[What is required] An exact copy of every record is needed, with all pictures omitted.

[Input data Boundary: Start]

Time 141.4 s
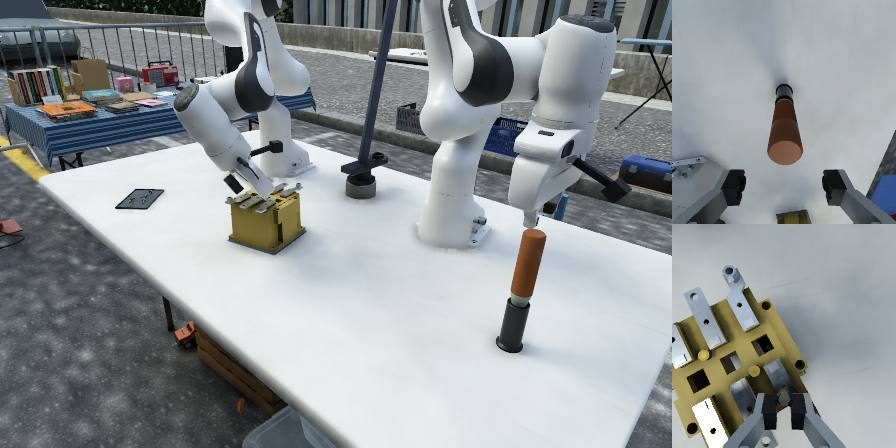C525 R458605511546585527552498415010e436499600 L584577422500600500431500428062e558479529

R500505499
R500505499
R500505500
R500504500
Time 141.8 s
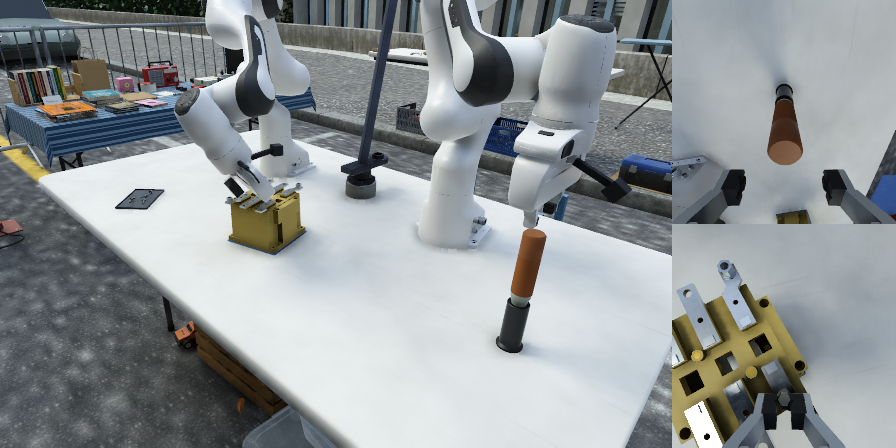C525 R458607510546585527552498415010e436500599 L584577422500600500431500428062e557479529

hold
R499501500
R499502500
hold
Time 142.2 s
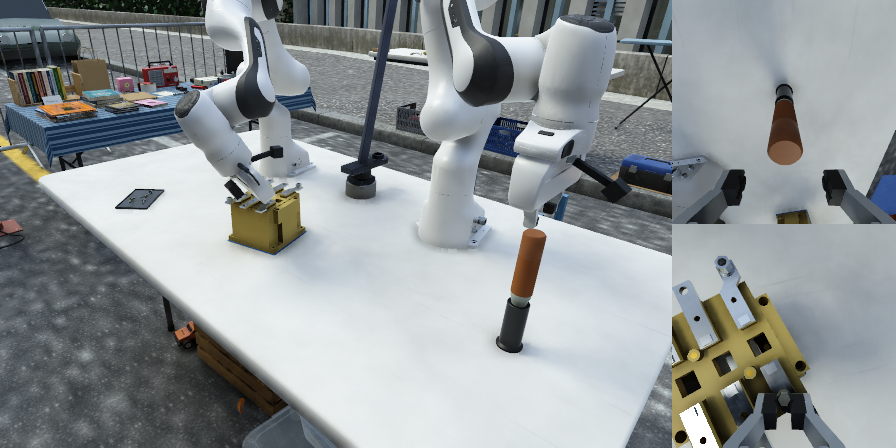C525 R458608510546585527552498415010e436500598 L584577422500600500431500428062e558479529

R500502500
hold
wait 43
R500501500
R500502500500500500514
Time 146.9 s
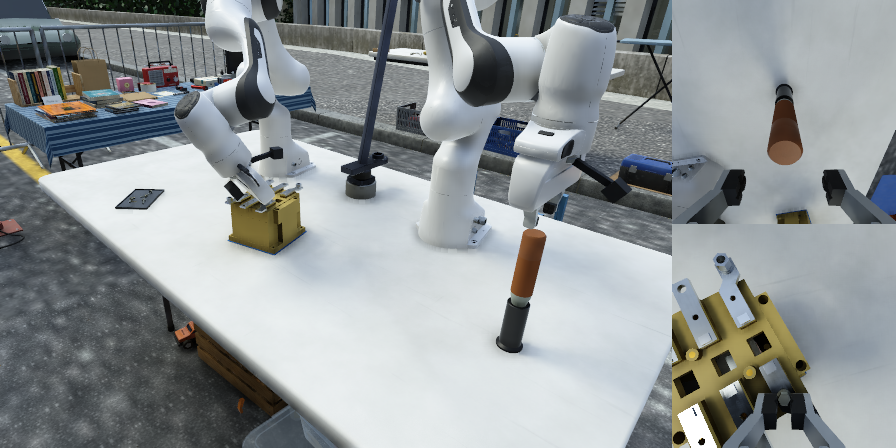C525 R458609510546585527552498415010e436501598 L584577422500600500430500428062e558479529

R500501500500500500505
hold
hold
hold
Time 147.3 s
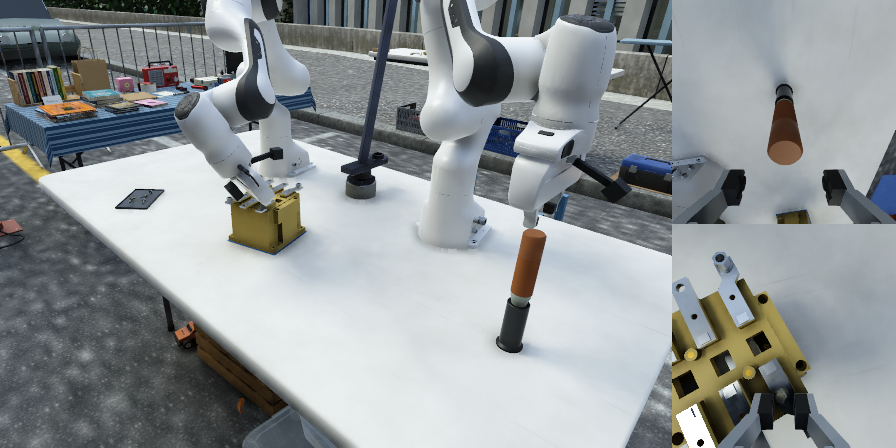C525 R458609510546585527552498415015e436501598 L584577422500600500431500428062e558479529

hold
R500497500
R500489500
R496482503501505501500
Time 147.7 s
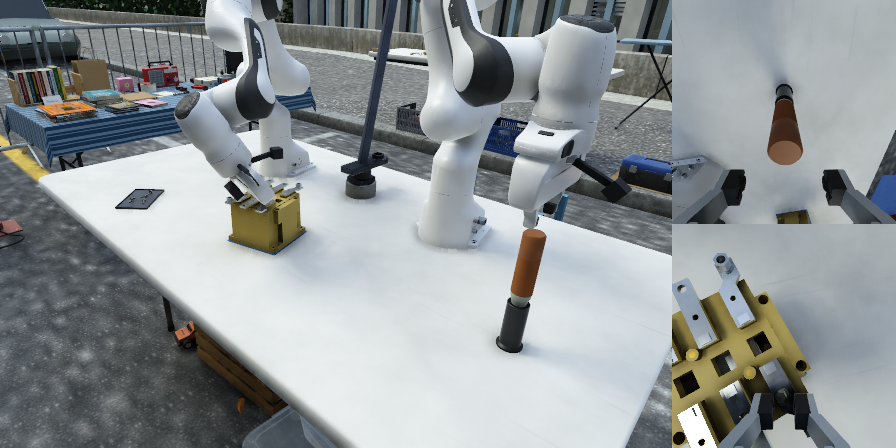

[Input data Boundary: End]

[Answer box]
Time 141.4 s
C525 R458605511546585527552498415010e436499600 L584577422500600500431500428062e558479529

R500505499
R500505499
R500505500
R500504500
Time 141.8 s
C525 R458607510546585527552498415010e436500599 L584577422500600500431500428062e557479529

hold
R499501500
R499502500
hold
Time 142.2 s
C525 R458608510546585527552498415010e436500598 L584577422500600500431500428062e558479529

R500502500
hold
wait 43
R500501500
R500502500500500500514
Time 146.9 s
C525 R458609510546585527552498415010e436501598 L584577422500600500430500428062e558479529

R500501500500500500505
hold
hold
hold
Time 147.3 s
C525 R458609510546585527552498415015e436501598 L584577422500600500431500428062e558479529

hold
R500497500
R500489500
R496482503501505501500
Time 147.7 s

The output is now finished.